BACKGROUND OF THE INVENTION
Referring to FIG. 1, a color CRT 10 generally comprises an evacuated glass
envelope consisting of a panel 12, a funnel 13 sealed to the panel 12 and
a tubular neck 14 connected by the funnel 13, an electron gun 11 centrally
mounted within the neck 14, and a shadow mask 16 removably mounted to an
inner sidewall of the panel 12. A three color phosphor screen is formed on
the inner surface of a display window or faceplate 18 of the panel 12.
The electron gun 11 generates three electron beams 19a or 19b, said beams
being directed along convergent paths through the shadow mask 16 to the
screen 20 by means of several lenses of the gun and a high positive
voltage applied through an anode button 15 and being deflected by a
deflection yoke 17 so as to scan over the screen 20 through-apertures or
slits 16a formed in the shadow mask 16.
In the color CRT 10, the phosphor screen 20, which is formed on the inner
surface of the faceplate 18, comprises an array of three phosphor elements
R, G and B of three different emission colors arranged in a cyclic order
of a predetermined structure of multiple-stripe or multiple-dot shape and
a matrix of light-absorptive material 21 surrounding the phosphor elements
R, G and B, as shown in FIG. 2.
A thin film of aluminum 22 or electro-conductive layer, overlying the
screen 20 in order to provide a means for applying the uniform potential
applied through the anode button 15 to the screen 20, increases the
brightness of the phosphor screen, prevents ions from damaging the
phosphor screen and prevents the potential of the phosphor screen from
decreasing. And also, a resin film 22' such as lacquer is applied to the
phosphor screen 20 before forming the aluminum thin film 22, so as to
enhance the flatness and reflectivity of the aluminum thin film 22.

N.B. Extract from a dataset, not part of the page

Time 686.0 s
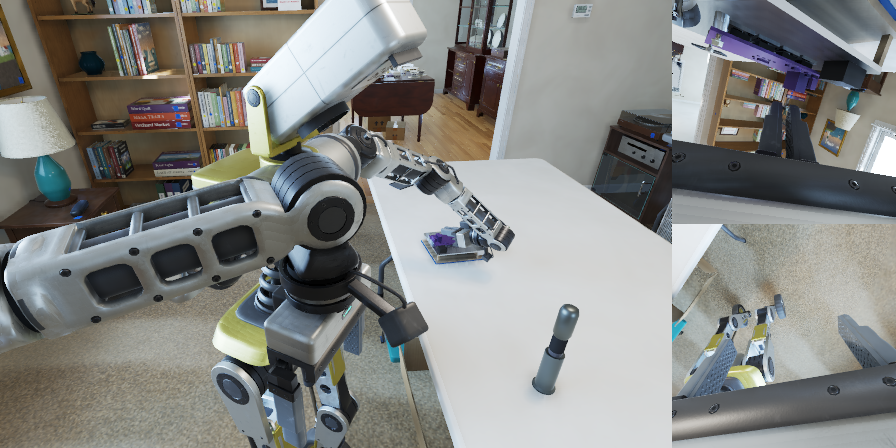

In a photolithographic wet process, which is well known as a prior art
process for forming the phosphor screen, a slurry of a photosensitive
binder and phosphor particles is coated on the inner surface of the
faceplate. It does not meet the higher resolution demands and requires a
lot of complicated processing steps and a lot of manufacturing equipments
with the use of a large quantity of clean water, thereby necessitating
high cost in manufacturing the phosphor screen. In addition, it discharges
a large quantity of effluent such as waste water, phosphor elements, 6th
chrome sensitizer, etc.
To solve or alleviate the above problems, an improved process of
electro-photographically manufacturing the screen utilizing dry-powdered
phosphor particles is developed.
U.S. Pat. No. 4,921,767, issued to Datta at al. on May 1, 1990, discloses
the improved method of electro-photographically manufacturing the phosphor
screen assembly using dry-powdered phosphor particles through a series of
steps represented in FIGS. 3A to 3E, as is briefly explained in the
following.
After the panel 12 is washed, an electro-conductive layer 32 is coated on
the inner surface of the faceplate 18 of the panel 12 and the
photo-conductive layer 34 is coated thereon, as shown in FIG. 3A.

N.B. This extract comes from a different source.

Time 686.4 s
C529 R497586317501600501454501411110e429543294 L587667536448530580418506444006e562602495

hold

Conventionally, the electro-conductive layer 32 is made from an inorganic
conductive material such as tin oxide or indium oxide, or their mixture,
and preferably, from a volatilizable organic conductive material such as a
polyelectrolyte commercially known as
polybrene(1,5-dimethyl-1,5-diaza-undecamethylene polymethobromide,
hexadimethrine bromide), available from Aldrich Chemical Co.
The polybrene is applied to the inner surface of the faceplate 18 in an
aqueous solution containing about 10 percent by weight of propanol and
about 10 percent by weight of a water-soluble adhesion-promoting polymer
(poly vinyl alcohol, polyacrylic acid, polyamide and the like), and the
coated solution is dried to form the conductive layer 32 having a
thickness from about 1 to 2 microns and a surface resistivity of less than
about 10.sup.8 .OMEGA./.quadrature. (ohms per square unit).

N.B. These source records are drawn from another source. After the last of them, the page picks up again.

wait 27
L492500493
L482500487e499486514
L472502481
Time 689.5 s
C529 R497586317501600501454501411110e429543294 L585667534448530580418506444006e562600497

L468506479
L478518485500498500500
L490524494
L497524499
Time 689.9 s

The photo-conductive layer 34 is formed by coating the conductive layer 32
with a photo-conductive solution comprising a volatilizable organic
polymeric material, a suitable photo-conductive dye and a solvent. The
polymeric material is an organic polymer such as polyvinyl carbazole, or
an organic monomer such as n-ethyl carbazole, n-vinyl carbazole or
tetraphenylbutatriene dissolved in a polymeric binder such as
polymethylmethacrylate or polypropylene carbonate. The photo-conductive
composition contains from about 0.1 to 0.4 percent by weight such dyes as
crystal violet, chloridine blue, rhodamine EG and the like, which are
sensitive to the visible rays, preferably rays having wavelength of from
about 400 to 700 nm. The solvent for the photo-conductive composition is
an organic matter such as chlorobenzene or cyclopentanone and the like
which will produce as little contamination as possible on the conductive
layer 32. The photo-conductive layer 34 is formed to have a thickness from
about 2 to 6 microns.
FIG. 3B schematically illustrates a charging step, wherein the
photo-conductive layer 34 overlying the electro-conductive layer 32 is
positively charged in a dark environment by a conventional positive corona
discharger 36. As shown, the charger or charging electrode of the
discharger 36 is positively applied with direct current while the negative
electrode of the discharger 36 is connected to the electro-conductive
layer 32 and grounded. The charging electrode of the discharger 36 travels
across the layer 34 and charges it with a positive voltage in the range
from +200 to +700 volt.
FIG. 3C schematically shows an exposure step, wherein the charged
photo-conductive layer 34 is exposed through a shadow mask 16 by a xenon
flash lamp 35 having a lens system 35' in the dark environment. In this
step, the shadow mask 16 is installed on the panel 12 and the
electro-conductive layer 32 is grounded. When the xenon flash lamp 35 is
switched on to shed light on the charged photo-conductive layer 34 through
the lens system 35' and the shadow mask 16, portions of the
photo-conductive layer 34 corresponding to apertures or slits 16a of the
shadow mask 16 are exposed to the light. Then, the positive charges of the
exposed areas are discharged through the grounded conductive layer 32 and
the charges of the unexposed areas remain in the photo-conductive layer
34, thus establishing a latent charge image in a predetermined array
structure, as shown in FIG. 3C. In order to exactly attach
light-absorptive materials, it is preferred that the xenon flash lamp 35
travels along three positions while coinciding with three different
incident angles of the three electron beams.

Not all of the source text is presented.